Egypt’s ruling military council, the Supreme Council of the Armed Forces (SCAF), has appointed Kamal al-Ganzouri as the new prime minister. According to Issandr El Amrani, “Ganzouri was prime minister between 1996 and 1999 and was known for his autocratic style, his tendency to micromanage government and his repression of the press and civil society.” His appointment “brings back a man from a bygone era.” We should expect nothing less from the SCAF, who have been trying to consolidate their power and the restore the old order ever since Mubarak fell (with gracious U.S. support).
There is a lot of talk about how detrimental the massive voter turnout for conservative-religous parties like the Muslim Brotherhood’s Freedom and Justice Party and the Salafi movement’s Al-Nour Party. I agree, it is a concern and if their rise to power coincides with the sort of theocracy they’ve been advocating, it is both detrimental to civil rights and counter to the spirit of the youth movement which succeeded in ousting Mubarak. Of course, the concern Washington has for the rise of Islamists isn’t about human rights and secular democracy, but rather that it will result in a less subservient Egyptian foreign policy. In fact, that was a concern of Washington’s whether the Islamists or the liberals won.
But if not for U.S. support for SCAF – which is as wrong and tyrannical as was supporting Mubarak – the youth-liberal movement may have had a chance to establish constitutional principles restricting government from imposing religion and violating individual rights. Back in the summer, according to a CRS report, “the SCAF granted some concessions to secular liberal groups. It reshuffled the cabinet and asked experts to draft a set of constitutional principles to serve as guidelines before a constitution is actually drafted, angering some Islamists who charge that any set of principles devoid of overt references to Islamic law would make the country too secular.” A political fight broke out between secular liberals and Islamists and what instead ended up happening was that last month SCAF had Deputy Prime Minister Ali al Salmi draft a set of constitutional principles “which would, if adopted and adhered to, vastly increase the power of the military at the expense of political parties.” The draft included:
- no parliamentary oversight of the military’s defense budget. Article 9 of the draft states that the military’s budget will appear as a single number in the state’s budget;
- a provision that would require parliamentarians to obtain the military’s approval prior to issuing any laws affecting the military;
- authority for the military to refer the new constitution to the Supreme Constitutional Court if it is thought to violate any of the constitutional declarations issued by the military;
- a provision that would allow the military to appoint 80 of the 100 members of the planned constitutional assembly;
- authority to appoint a new constitutional assembly if the first one could not agree on a constitution within six months;
America’s desperate attempt to maintain status-quo-tyranny in Egypt led to a missed opportunity to establish constitutional principles that would have restricted the power of the state to impose an Islamic theocracy. Bravo, interventionism!
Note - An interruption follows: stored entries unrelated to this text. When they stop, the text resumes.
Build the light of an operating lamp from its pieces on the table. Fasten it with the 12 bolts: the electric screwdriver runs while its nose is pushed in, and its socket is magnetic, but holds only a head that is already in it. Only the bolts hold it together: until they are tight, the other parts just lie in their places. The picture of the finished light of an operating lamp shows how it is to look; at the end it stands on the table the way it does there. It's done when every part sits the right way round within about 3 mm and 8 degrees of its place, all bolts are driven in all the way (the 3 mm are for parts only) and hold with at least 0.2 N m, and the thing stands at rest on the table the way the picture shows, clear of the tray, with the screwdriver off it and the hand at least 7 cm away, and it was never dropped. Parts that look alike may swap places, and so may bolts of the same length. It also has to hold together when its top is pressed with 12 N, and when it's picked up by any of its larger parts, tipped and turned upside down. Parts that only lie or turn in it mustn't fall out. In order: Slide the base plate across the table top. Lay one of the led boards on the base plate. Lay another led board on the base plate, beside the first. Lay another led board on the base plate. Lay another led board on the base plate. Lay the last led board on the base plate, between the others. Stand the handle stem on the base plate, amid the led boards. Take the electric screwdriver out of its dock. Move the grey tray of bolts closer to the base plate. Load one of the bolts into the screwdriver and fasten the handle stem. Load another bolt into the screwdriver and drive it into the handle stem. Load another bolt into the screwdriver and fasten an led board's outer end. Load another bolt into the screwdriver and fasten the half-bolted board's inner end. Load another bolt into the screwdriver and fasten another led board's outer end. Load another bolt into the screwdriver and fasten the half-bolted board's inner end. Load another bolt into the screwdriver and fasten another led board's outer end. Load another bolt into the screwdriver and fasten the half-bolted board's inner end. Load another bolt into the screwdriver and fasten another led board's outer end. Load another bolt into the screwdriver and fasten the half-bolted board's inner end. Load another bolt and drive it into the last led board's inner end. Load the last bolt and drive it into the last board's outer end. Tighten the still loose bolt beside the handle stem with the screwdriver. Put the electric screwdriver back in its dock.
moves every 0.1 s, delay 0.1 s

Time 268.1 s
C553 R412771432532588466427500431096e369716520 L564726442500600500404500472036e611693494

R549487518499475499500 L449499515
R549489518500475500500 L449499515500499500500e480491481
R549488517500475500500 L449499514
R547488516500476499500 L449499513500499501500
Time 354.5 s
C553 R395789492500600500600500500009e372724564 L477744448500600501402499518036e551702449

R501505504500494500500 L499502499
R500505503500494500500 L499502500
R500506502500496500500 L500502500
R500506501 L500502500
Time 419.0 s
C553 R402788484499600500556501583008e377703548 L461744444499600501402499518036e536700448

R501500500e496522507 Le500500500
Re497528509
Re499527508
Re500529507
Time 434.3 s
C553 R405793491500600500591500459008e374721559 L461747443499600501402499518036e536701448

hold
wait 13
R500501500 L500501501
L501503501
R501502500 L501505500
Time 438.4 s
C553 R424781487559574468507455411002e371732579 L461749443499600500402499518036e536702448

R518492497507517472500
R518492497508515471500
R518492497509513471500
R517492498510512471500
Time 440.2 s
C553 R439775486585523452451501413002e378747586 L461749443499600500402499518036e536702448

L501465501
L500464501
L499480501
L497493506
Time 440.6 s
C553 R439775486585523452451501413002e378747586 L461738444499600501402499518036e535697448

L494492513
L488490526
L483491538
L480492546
8 thoughts on “Screwing Over Secular Liberal Egyptians, Yet Again”
Even though "Democracy" is a sacred word, it's easy for it to suck. Just takes 50.00001% of voters to be jerks and/or idiots, and the whole thing falls apart.
Most of those million people who came to Tahrir Square were not secular, liberal, media-savvy, Facebook revolutionaries; those just happen to be the group that Western media prefers. It was never labelled a protest for a liberal secular democracy; it was the Egyptian people (most of whom want an Islamic government, as the election results show) coming together to get rid of Mubarak. Why do we keep hearing them whine now that the Islamic parties are winning the elections? Which anyone who knows anything about Egypt knew was going to happen…
second that strongly
Islamic parties' winning is what the US and Israel always want. That's why they set up Hamas. That's why they overthrew the secular (not liberal) Saddam. Islamic governments are easy to demonize and easy to manipulate, since they don't have to answer to the people. These developments are pretty much what the US warfare state wanted. Too bad for women and for advocates of religious freedom (the very people USG always claims to be helping.)
I agree with ummabdula, one has to trust the democratic process. There is no reason to assume that a large percentage of the populace is naive or stupid. But then, here in the US we saw Bush voted back to the office. I guess the bottom line is do you want democracy or not?